Sytuacja na włoskim rynku samochodowym stale się pogarsza. W marcu 2012 roku sprzedano o prawie 1/4 mniej nowych aut niż w analogicznym miesiącu w roku poprzednim. Tego typu sprzedaż występowała we Włoszech… 30 lat temu!
Trochę inna sytuacja miejsce ma na rynku wtórnym, który obecnie stanowi prawie 74% wszystkich operacji w zakresie kupna i sprzedaży samochodów. W samym tylko lutym 391 tysięcy aut zmieniło swoich właścicieli, ale to wciąż o 8% mniej niż w marcu ubiegłego roku.
Dużą wagę w aspekcie tychże danych przykłada się do złych wyników Fiata. Turyńska Firma sprzedała o 35 % mniej aut niż rok temu. Co przekłada się na taki stan rzeczy? Wielu specjalistów wskazuje na wielodniowe strajki transportowców, które sparaliżowały pracę krajowych fabryk koncernu z powodu braku części, a także salonów, bo nie dowożono do nich aut.

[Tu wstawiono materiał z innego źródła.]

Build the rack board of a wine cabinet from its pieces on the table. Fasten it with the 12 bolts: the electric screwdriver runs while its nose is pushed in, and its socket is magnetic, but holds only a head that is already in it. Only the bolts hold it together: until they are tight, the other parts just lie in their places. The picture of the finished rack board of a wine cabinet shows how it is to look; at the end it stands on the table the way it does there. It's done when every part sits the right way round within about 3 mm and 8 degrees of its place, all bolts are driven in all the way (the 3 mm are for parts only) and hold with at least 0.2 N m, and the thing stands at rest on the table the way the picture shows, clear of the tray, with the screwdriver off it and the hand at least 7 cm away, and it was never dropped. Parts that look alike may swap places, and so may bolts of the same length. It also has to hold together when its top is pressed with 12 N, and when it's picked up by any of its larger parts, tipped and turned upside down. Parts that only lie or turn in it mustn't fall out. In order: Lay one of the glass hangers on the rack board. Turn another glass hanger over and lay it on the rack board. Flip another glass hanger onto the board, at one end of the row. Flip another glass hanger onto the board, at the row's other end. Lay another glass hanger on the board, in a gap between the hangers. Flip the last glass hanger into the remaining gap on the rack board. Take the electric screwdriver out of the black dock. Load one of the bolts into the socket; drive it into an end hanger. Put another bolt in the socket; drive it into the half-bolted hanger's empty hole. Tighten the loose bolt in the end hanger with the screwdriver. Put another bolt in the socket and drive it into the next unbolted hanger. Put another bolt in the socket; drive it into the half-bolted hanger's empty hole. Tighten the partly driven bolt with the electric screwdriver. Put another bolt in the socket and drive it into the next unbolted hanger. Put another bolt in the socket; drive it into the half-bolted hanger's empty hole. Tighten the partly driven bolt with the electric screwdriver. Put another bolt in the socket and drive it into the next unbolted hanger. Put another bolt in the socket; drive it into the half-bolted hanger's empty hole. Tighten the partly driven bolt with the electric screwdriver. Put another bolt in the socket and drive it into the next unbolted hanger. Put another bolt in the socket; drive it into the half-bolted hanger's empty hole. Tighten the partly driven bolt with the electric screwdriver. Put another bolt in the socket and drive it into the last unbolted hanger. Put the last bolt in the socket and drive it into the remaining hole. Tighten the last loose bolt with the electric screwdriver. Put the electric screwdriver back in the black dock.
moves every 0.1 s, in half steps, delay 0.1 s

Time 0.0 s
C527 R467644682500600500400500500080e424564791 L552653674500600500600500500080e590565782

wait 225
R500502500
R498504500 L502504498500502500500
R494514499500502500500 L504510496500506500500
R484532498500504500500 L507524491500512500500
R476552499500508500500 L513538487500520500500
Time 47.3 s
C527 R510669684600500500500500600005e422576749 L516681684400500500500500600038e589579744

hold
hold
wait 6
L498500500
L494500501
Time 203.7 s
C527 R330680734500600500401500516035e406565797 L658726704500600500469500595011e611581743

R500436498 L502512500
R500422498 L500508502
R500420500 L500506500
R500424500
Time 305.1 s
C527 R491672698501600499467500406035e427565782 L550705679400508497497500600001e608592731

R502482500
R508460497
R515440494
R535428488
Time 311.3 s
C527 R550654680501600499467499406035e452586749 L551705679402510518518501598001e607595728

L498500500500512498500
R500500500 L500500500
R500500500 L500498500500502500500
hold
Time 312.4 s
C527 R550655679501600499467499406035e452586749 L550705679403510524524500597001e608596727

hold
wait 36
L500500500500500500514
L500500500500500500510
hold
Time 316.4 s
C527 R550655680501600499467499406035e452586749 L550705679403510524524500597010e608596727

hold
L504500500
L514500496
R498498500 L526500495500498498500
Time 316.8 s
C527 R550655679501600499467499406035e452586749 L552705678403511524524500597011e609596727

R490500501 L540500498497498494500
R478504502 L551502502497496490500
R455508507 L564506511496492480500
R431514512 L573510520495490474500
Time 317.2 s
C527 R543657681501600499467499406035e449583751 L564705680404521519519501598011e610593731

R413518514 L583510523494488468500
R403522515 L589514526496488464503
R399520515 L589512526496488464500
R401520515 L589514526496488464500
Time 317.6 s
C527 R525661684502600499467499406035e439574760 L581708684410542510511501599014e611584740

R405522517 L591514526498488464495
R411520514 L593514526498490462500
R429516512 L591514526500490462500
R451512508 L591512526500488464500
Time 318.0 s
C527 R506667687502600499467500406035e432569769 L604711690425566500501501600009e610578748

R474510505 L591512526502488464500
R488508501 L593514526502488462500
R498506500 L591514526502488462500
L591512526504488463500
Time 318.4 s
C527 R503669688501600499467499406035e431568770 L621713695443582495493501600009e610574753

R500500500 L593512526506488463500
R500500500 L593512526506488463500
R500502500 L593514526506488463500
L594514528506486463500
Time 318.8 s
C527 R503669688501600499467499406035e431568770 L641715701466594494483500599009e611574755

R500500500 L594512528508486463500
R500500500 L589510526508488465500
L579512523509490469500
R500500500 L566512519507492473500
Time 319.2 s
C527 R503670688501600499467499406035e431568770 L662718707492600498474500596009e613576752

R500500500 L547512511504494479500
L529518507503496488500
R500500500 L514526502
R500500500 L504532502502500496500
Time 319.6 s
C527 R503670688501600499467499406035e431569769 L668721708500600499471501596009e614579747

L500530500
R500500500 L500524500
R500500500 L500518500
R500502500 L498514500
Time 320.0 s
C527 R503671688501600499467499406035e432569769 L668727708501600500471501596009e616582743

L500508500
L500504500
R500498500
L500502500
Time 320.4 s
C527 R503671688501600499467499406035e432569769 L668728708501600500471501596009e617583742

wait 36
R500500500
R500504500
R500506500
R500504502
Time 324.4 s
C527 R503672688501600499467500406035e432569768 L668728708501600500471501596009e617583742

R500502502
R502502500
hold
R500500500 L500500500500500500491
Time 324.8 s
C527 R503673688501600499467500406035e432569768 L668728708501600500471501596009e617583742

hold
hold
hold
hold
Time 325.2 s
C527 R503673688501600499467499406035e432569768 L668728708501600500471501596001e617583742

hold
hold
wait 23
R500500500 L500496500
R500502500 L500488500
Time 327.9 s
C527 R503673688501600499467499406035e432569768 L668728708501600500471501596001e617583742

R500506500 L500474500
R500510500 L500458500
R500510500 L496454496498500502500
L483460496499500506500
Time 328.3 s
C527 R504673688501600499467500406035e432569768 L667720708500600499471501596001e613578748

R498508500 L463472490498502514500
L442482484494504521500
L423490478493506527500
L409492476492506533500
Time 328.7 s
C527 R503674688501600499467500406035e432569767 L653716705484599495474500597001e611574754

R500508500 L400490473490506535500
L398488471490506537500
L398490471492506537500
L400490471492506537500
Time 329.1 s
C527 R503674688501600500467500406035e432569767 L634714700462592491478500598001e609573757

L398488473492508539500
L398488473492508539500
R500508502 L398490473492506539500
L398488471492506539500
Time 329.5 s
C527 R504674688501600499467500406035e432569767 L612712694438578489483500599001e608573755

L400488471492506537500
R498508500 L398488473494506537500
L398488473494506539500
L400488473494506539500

To, co ma jednak bardzo duży wpływ, to przede wszystkim ogólna recesja i galopujące ceny paliwa. Eksperci są zdania, że przez wysokie ceny benzyny i oleju napędowego ruch drogowy we Włoszech obniżył się niemal o 10 %.
I sytuację tę idealnie skomentował włoski dziennik „La Repubblica”, na łamach którego napisano, że dzisiaj kupuje samochód tylko ten, kto ma siłę go pchać.